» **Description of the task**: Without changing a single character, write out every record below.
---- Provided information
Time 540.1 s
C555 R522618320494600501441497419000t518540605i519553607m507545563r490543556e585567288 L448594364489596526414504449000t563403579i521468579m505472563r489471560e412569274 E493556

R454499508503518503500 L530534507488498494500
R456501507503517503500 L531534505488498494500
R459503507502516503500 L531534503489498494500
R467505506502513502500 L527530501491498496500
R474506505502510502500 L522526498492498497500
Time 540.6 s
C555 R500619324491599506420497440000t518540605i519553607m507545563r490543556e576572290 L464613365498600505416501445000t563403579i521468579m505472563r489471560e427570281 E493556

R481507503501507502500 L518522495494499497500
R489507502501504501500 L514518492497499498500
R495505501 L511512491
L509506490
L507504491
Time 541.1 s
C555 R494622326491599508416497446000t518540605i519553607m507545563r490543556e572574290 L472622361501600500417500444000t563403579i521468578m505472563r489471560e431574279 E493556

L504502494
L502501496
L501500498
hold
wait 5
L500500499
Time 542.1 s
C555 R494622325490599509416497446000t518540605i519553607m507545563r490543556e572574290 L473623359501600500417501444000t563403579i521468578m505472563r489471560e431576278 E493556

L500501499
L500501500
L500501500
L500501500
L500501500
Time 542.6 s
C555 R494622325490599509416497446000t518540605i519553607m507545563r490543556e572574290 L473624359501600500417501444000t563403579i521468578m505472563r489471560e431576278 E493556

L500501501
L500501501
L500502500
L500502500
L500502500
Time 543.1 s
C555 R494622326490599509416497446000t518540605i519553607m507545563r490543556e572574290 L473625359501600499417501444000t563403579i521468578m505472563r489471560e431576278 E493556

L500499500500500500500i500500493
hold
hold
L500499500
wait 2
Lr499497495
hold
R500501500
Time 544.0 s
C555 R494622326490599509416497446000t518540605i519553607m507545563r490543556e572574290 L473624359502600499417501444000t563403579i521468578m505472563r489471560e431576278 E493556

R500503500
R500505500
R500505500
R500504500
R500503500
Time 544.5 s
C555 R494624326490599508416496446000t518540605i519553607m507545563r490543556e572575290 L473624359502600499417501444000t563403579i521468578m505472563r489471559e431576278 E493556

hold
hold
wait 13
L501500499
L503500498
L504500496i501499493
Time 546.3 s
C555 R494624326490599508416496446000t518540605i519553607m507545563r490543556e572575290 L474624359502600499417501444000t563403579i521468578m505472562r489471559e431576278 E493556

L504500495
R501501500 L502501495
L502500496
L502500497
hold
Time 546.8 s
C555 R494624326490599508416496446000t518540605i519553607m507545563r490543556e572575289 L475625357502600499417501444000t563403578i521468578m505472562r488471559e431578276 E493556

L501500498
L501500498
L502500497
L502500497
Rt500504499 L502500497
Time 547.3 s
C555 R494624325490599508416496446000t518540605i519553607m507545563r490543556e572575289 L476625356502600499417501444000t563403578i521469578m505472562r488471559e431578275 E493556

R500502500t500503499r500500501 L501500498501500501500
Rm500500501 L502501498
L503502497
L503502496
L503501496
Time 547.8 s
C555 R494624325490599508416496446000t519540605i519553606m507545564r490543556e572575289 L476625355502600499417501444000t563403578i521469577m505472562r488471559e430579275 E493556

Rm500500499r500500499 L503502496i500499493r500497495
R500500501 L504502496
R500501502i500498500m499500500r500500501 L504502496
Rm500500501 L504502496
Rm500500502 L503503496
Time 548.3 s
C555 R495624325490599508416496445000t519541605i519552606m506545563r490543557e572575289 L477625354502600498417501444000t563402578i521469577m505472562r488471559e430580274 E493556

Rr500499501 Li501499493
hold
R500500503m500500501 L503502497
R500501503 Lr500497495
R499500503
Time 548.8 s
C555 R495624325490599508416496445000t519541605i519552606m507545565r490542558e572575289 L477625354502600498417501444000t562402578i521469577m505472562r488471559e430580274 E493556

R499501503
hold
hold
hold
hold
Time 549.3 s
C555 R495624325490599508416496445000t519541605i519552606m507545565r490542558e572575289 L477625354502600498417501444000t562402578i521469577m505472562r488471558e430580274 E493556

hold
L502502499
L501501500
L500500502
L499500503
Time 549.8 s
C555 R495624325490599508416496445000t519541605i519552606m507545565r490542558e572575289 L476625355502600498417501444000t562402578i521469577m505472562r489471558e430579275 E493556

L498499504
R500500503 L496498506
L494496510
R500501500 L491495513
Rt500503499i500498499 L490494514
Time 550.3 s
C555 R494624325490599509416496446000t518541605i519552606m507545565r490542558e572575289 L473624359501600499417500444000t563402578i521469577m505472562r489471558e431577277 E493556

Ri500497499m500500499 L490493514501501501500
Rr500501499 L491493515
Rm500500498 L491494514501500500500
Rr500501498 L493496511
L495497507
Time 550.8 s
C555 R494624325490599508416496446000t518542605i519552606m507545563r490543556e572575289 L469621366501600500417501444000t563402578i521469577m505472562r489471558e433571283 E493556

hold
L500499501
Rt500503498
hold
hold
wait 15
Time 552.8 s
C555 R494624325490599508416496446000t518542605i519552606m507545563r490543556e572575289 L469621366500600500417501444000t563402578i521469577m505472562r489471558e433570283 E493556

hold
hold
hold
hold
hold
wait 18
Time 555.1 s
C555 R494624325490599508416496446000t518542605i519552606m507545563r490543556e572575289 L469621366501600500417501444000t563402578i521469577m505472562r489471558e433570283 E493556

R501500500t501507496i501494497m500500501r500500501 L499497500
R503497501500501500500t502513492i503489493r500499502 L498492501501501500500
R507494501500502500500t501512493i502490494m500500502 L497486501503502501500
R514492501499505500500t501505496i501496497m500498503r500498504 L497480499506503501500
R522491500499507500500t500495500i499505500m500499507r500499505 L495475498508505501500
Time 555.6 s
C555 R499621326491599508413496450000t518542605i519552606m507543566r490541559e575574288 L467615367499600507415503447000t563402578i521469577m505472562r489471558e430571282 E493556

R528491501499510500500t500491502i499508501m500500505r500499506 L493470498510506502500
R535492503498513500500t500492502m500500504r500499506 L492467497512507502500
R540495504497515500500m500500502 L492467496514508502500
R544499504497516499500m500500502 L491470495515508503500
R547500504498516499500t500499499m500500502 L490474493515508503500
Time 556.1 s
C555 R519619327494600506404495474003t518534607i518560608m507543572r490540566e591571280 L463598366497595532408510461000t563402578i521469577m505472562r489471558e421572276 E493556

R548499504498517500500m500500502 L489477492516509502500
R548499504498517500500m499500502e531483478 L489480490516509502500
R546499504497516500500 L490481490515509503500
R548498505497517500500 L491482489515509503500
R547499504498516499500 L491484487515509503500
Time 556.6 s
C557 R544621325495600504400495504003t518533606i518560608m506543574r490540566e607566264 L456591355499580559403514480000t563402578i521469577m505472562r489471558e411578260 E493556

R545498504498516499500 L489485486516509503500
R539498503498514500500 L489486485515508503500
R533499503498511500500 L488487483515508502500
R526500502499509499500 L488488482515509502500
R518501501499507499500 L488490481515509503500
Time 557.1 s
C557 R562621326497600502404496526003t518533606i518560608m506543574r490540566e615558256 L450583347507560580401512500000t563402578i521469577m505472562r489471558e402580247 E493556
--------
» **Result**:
Time 540.1 s
C555 R522618320494600501441497419000t518540605i519553607m507545563r490543556e585567288 L448594364489596526414504449000t563403579i521468579m505472563r489471560e412569274 E493556

R454499508503518503500 L530534507488498494500
R456501507503517503500 L531534505488498494500
R459503507502516503500 L531534503489498494500
R467505506502513502500 L527530501491498496500
R474506505502510502500 L522526498492498497500
Time 540.6 s
C555 R500619324491599506420497440000t518540605i519553607m507545563r490543556e576572290 L464613365498600505416501445000t563403579i521468579m505472563r489471560e427570281 E493556

R481507503501507502500 L518522495494499497500
R489507502501504501500 L514518492497499498500
R495505501 L511512491
L509506490
L507504491
Time 541.1 s
C555 R494622326491599508416497446000t518540605i519553607m507545563r490543556e572574290 L472622361501600500417500444000t563403579i521468578m505472563r489471560e431574279 E493556

L504502494
L502501496
L501500498
hold
wait 5
L500500499
Time 542.1 s
C555 R494622325490599509416497446000t518540605i519553607m507545563r490543556e572574290 L473623359501600500417501444000t563403579i521468578m505472563r489471560e431576278 E493556

L500501499
L500501500
L500501500
L500501500
L500501500
Time 542.6 s
C555 R494622325490599509416497446000t518540605i519553607m507545563r490543556e572574290 L473624359501600500417501444000t563403579i521468578m505472563r489471560e431576278 E493556

L500501501
L500501501
L500502500
L500502500
L500502500
Time 543.1 s
C555 R494622326490599509416497446000t518540605i519553607m507545563r490543556e572574290 L473625359501600499417501444000t563403579i521468578m505472563r489471560e431576278 E493556

L500499500500500500500i500500493
hold
hold
L500499500
wait 2
Lr499497495
hold
R500501500
Time 544.0 s
C555 R494622326490599509416497446000t518540605i519553607m507545563r490543556e572574290 L473624359502600499417501444000t563403579i521468578m505472563r489471560e431576278 E493556

R500503500
R500505500
R500505500
R500504500
R500503500
Time 544.5 s
C555 R494624326490599508416496446000t518540605i519553607m507545563r490543556e572575290 L473624359502600499417501444000t563403579i521468578m505472563r489471559e431576278 E493556

hold
hold
wait 13
L501500499
L503500498
L504500496i501499493
Time 546.3 s
C555 R494624326490599508416496446000t518540605i519553607m507545563r490543556e572575290 L474624359502600499417501444000t563403579i521468578m505472562r489471559e431576278 E493556

L504500495
R501501500 L502501495
L502500496
L502500497
hold
Time 546.8 s
C555 R494624326490599508416496446000t518540605i519553607m507545563r490543556e572575289 L475625357502600499417501444000t563403578i521468578m505472562r488471559e431578276 E493556

L501500498
L501500498
L502500497
L502500497
Rt500504499 L502500497
Time 547.3 s
C555 R494624325490599508416496446000t518540605i519553607m507545563r490543556e572575289 L476625356502600499417501444000t563403578i521469578m505472562r488471559e431578275 E493556

R500502500t500503499r500500501 L501500498501500501500
Rm500500501 L502501498
L503502497
L503502496
L503501496
Time 547.8 s
C555 R494624325490599508416496446000t519540605i519553606m507545564r490543556e572575289 L476625355502600499417501444000t563403578i521469577m505472562r488471559e430579275 E493556

Rm500500499r500500499 L503502496i500499493r500497495
R500500501 L504502496
R500501502i500498500m499500500r500500501 L504502496
Rm500500501 L504502496
Rm500500502 L503503496
Time 548.3 s
C555 R495624325490599508416496445000t519541605i519552606m506545563r490543557e572575289 L477625354502600498417501444000t563402578i521469577m505472562r488471559e430580274 E493556

Rr500499501 Li501499493
hold
R500500503m500500501 L503502497
R500501503 Lr500497495
R499500503
Time 548.8 s
C555 R495624325490599508416496445000t519541605i519552606m507545565r490542558e572575289 L477625354502600498417501444000t562402578i521469577m505472562r488471559e430580274 E493556

R499501503
hold
hold
hold
hold
Time 549.3 s
C555 R495624325490599508416496445000t519541605i519552606m507545565r490542558e572575289 L477625354502600498417501444000t562402578i521469577m505472562r488471558e430580274 E493556

hold
L502502499
L501501500
L500500502
L499500503
Time 549.8 s
C555 R495624325490599508416496445000t519541605i519552606m507545565r490542558e572575289 L476625355502600498417501444000t562402578i521469577m505472562r489471558e430579275 E493556

L498499504
R500500503 L496498506
L494496510
R500501500 L491495513
Rt500503499i500498499 L490494514
Time 550.3 s
C555 R494624325490599509416496446000t518541605i519552606m507545565r490542558e572575289 L473624359501600499417500444000t563402578i521469577m505472562r489471558e431577277 E493556

Ri500497499m500500499 L490493514501501501500
Rr500501499 L491493515
Rm500500498 L491494514501500500500
Rr500501498 L493496511
L495497507
Time 550.8 s
C555 R494624325490599508416496446000t518542605i519552606m507545563r490543556e572575289 L469621366501600500417501444000t563402578i521469577m505472562r489471558e433571283 E493556

hold
L500499501
Rt500503498
hold
hold
wait 15
Time 552.8 s
C555 R494624325490599508416496446000t518542605i519552606m507545563r490543556e572575289 L469621366500600500417501444000t563402578i521469577m505472562r489471558e433570283 E493556

hold
hold
hold
hold
hold
wait 18
Time 555.1 s
C555 R494624325490599508416496446000t518542605i519552606m507545563r490543556e572575289 L469621366501600500417501444000t563402578i521469577m505472562r489471558e433570283 E493556

R501500500t501507496i501494497m500500501r500500501 L499497500
R503497501500501500500t502513492i503489493r500499502 L498492501501501500500
R507494501500502500500t501512493i502490494m500500502 L497486501503502501500
R514492501499505500500t501505496i501496497m500498503r500498504 L497480499506503501500
R522491500499507500500t500495500i499505500m500499507r500499505 L495475498508505501500
Time 555.6 s
C555 R499621326491599508413496450000t518542605i519552606m507543566r490541559e575574288 L467615367499600507415503447000t563402578i521469577m505472562r489471558e430571282 E493556

R528491501499510500500t500491502i499508501m500500505r500499506 L493470498510506502500
R535492503498513500500t500492502m500500504r500499506 L492467497512507502500
R540495504497515500500m500500502 L492467496514508502500
R544499504497516499500m500500502 L491470495515508503500
R547500504498516499500t500499499m500500502 L490474493515508503500
Time 556.1 s
C555 R519619327494600506404495474003t518534607i518560608m507543572r490540566e591571280 L463598366497595532408510461000t563402578i521469577m505472562r489471558e421572276 E493556

R548499504498517500500m500500502 L489477492516509502500
R548499504498517500500m499500502e531483478 L489480490516509502500
R546499504497516500500 L490481490515509503500
R548498505497517500500 L491482489515509503500
R547499504498516499500 L491484487515509503500
Time 556.6 s
C557 R544621325495600504400495504003t518533606i518560608m506543574r490540566e607566264 L456591355499580559403514480000t563402578i521469577m505472562r489471558e411578260 E493556

R545498504498516499500 L489485486516509503500
R539498503498514500500 L489486485515508503500
R533499503498511500500 L488487483515508502500
R526500502499509499500 L488488482515509502500
R518501501499507499500 L488490481515509503500
Time 557.1 s
C557 R562621326497600502404496526003t518533606i518560608m506543574r490540566e615558256 L450583347507560580401512500000t563402578i521469577m505472562r489471558e402580247 E493556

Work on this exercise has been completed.